Health Insurance Exchange Products

As we move closer to the rollout of the health insurance exchanges, health insurance carriers are beginning to prepare their product offerings to offer either within the health insurance exchange or as a competitive product to the health insurance exchange products. The following article from the Wall Street Journal discussed how health insurers are developing lower premium products that feature a narrower network of providers: http://online.wsj.com/article/SB10001424127887323699704578328693720458354.html

While the article focuses primarily on hospitals; the insurers’ push to develop these products will affect all healthcare providers. As noted in the article, when beneficiaries are comparing and selecting a health plan, “The tests have found that premiums are the most important factor in consumers’ choices, he said, with more than half typically opting for a narrow-network product if it cost them at least 10% less than an equivalent with broader choice.” Therefore, insurers are incentivized to develop these lower-premium, narrow networks to appeal to consumers purchasing healthcare coverage through the exchange.
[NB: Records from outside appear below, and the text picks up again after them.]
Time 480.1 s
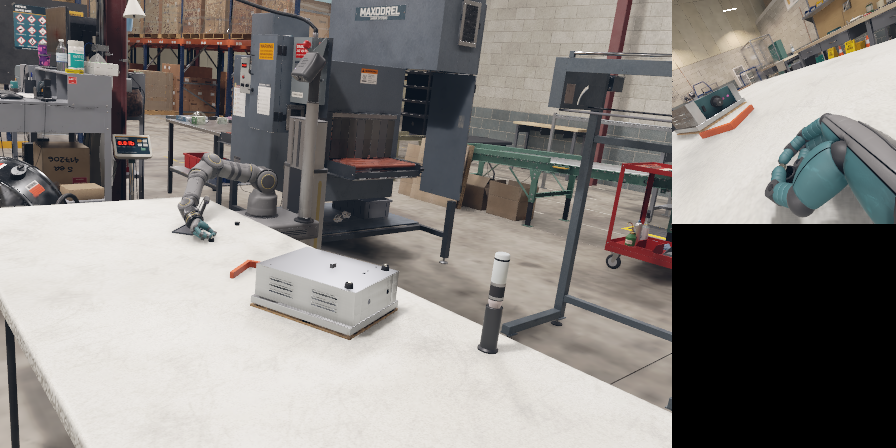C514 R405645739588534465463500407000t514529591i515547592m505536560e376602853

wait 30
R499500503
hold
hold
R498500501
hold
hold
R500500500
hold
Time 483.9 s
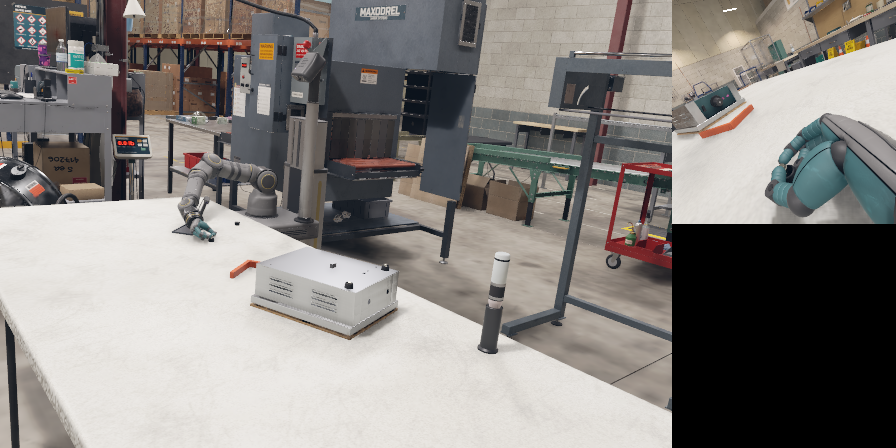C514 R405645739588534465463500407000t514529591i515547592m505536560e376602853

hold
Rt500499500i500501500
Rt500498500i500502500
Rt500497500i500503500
To achieve the necessary savings to offer reduced premium products, insurers are pushing for rate reductions from healthcare providers. As stated in the article above, “WellPoint Inc. has said it is aiming to pay providers somewhere between Medicaid and Medicare rates, and sees talks trending toward rates close to Medicare.. An Aetna Inc. official at an investor conference Monday suggested the rates might settle somewhere between Medicare and commercial.”

The insurers are positing that although the rates will be lower for providers, there will be more patients driven into their practice through these health insurance exchange products. This is unlikely to true; for example, in Georgia, it has been estimated that 2/3 of the beneficiaries purchasing insurance coverage through the exchange will be moving from a commercial insurance product to a health exchange product. Based on this estimate, there is a significant possibility that by participating in a reduced-rate, narrow provider network for the health exchange, you may reprice your current commercially insured patients to rates somewhere between Medicare/Medicaid.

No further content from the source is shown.